The sequester will cut the workers’ salaries 20 percent, according to Jimmy Colvin, president of the local union.
“That’s going to have a devastating effect on our employees in order to pay their mortgages, pay their car payments, electric, gas and put food on the table,” Colvin said. “This is going to have an effect on the local economy as well. We are going to have 20 percent less to spend.”
The cuts will start on the last week of April and last until the end of the current federal fiscal year in September for many at the 4,500-worker base. At the protest, workers said the sequester should not have happened.
“This sequestration and furlough could have been avoided,” Colvin said. “All they had to do was submit a budget, submit it to the president for signature and this would have been avoided.
Colvin, like many in the protest, believed their representatives betrayed them.

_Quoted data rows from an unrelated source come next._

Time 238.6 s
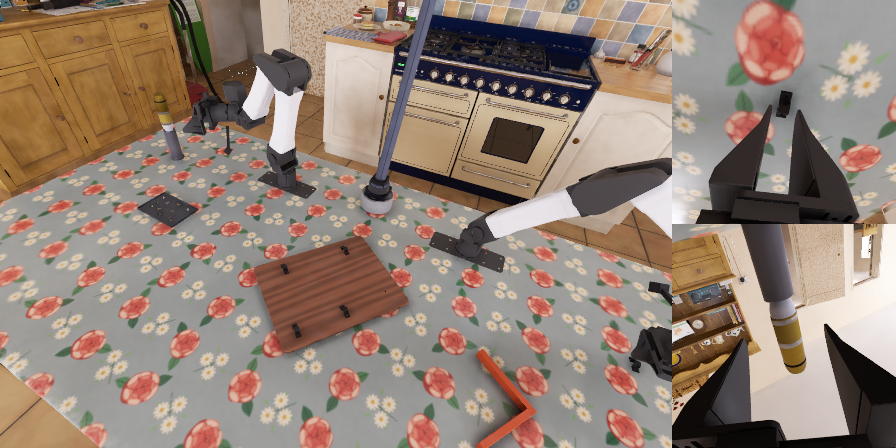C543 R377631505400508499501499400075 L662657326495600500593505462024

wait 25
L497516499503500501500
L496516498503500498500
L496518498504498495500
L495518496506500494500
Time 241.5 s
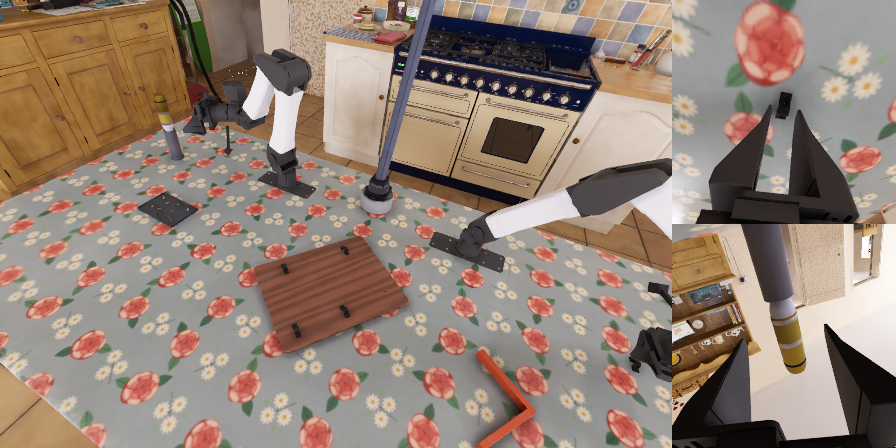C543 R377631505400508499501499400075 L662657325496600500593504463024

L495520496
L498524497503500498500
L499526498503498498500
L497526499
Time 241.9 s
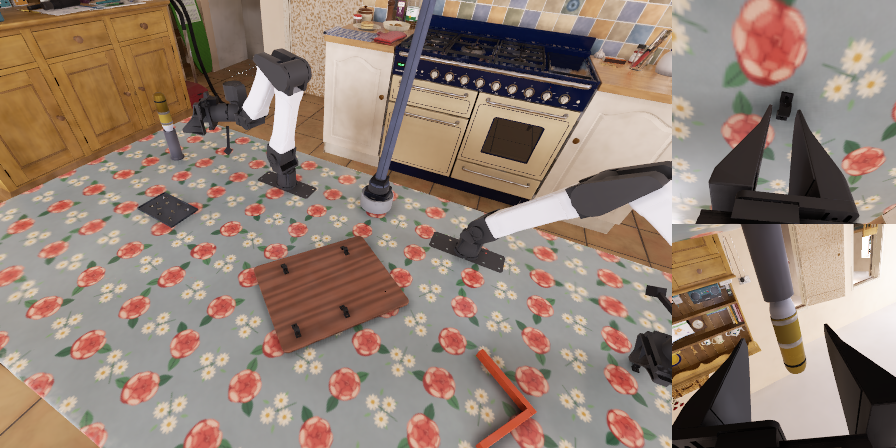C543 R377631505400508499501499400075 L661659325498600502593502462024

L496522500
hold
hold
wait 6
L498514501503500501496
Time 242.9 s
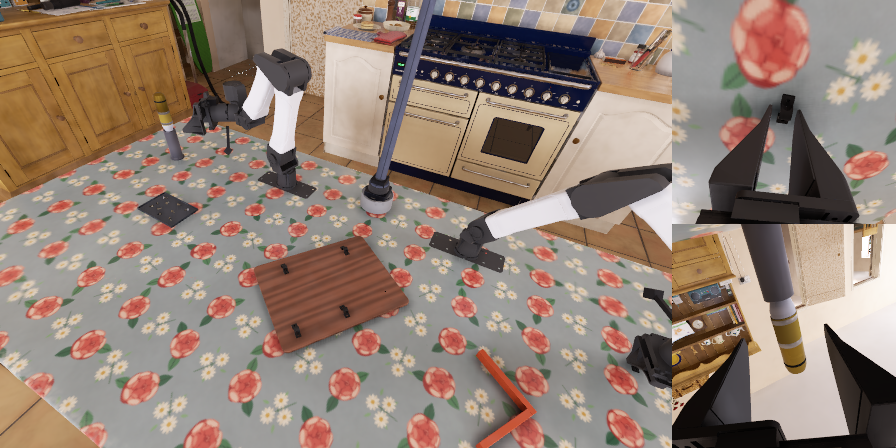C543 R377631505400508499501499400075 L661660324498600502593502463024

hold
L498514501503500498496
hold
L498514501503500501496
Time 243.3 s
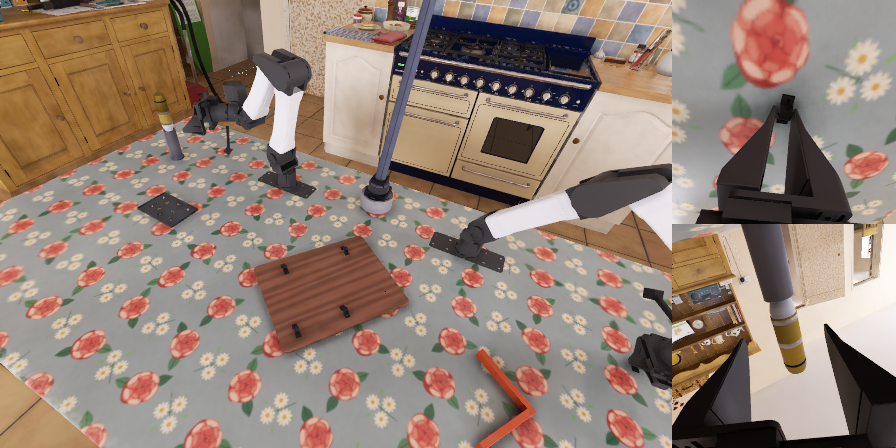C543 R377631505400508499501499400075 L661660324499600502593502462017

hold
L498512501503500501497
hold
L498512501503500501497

“We have been discriminated against and have been singled out, by the congressmen, to have the full impact of this on our backs,” Colvin said.
All the members had signs provided by the union saying “Stop Furloughs,” “Stop Sequester,” and “Stop Pay Freeze.” The group of about 30 walked next to the visitor’s center, chanting, “Hey hey, ho ho, sequester’s got to go.”

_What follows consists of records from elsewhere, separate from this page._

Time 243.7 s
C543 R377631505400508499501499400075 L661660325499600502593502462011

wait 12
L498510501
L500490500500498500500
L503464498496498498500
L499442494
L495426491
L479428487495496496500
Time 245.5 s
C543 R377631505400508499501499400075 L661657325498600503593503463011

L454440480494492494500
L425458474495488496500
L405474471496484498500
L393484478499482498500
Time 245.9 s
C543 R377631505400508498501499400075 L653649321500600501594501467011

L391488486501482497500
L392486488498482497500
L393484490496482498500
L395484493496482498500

Passing vehicles honked in solidarity to the protest. Roy Pannell, a former national vice president of the union, said the soldier overseas suffers because of the sequester cuts.
“It’s unconscionable, it’s un-American yet they wrap themselves around the flag,” Pannell said. “These employees have made a decision to hold the defense of this country.”
Scott Arnold, the current national vice president for the union’s sixth district, said, “Sequestration was never supposed to happen.”
“These are federal workers and dedicated workers,” Arnold said. “They’ve given $122 billion towards deficit reduction when you talk about pay freezes. You talk about the decrease of pension contributions, no other group has given that much to deficit reduction.”
Lois Mitchell, Bedford, said she has a grandson going to Afghanistan. She wanted to make sure the items Crane makes in supporting soldiers got to him.
“The people who are over there now, we’re not going to be able to help them,” Mitchell said.
“If we’re not going to support the warfighter, who will?” Colvin said.
Colvin said he and local secretary/treasurer Mary Crow went to Washington D.C. in February to talk about the sequester at Crane with congressmen from Indiana. He said their requests were heard “on deaf ears” and representatives like 8th District Rep. Larry Bucshon, R-Newburgh, and U.S. Sens. Dan Coats and Joe Donnelly should not be re-elected because of their inactions.
Bucshon, through a spokesman, disagreed with the notion he has not done anything and said the congressman has voted twice for a federal budget without the sequester cuts.
Tara DiJulio, spokesperson for Coats, said he also opposed the legislation.
“The men and women at Crane go to work every day supporting our warfighters and Coats believes Washington should cut the hundreds of duplicative and inefficient programs within our federal government rather than furlough hardworking Hoosiers at Crane and the uniformed military technicians of the Indiana National Guard,” DiJulio said.
Donnelly, through a spokesperson, said, “It is past time to for Democrats and Republicans to set politics aside.”
“Hoosier priorities are at risk because lawmakers were unable to focus on finding common ground and instead chose to draw political lines in the sand,” the statement read. “Discussions about sequestration should not be about assigning blame and winning political fights — they should be focused on finding alternatives both parties can agree to.”
The cuts that will go into effect in April could have far reaching consequences, Colvin and others said. The loss of funds will hurt the local economy, including the WestGate Crane Tech Park, and local schools.
Crow, who lives in Daviess County, said the cuts will hurt local charities. Federal employees are invited to donate to the charity of their choice through the Combined Federal Campaign.
“I don’t think people will be able to afford it,” Crow said. “This base has been well known for its people to be generous.”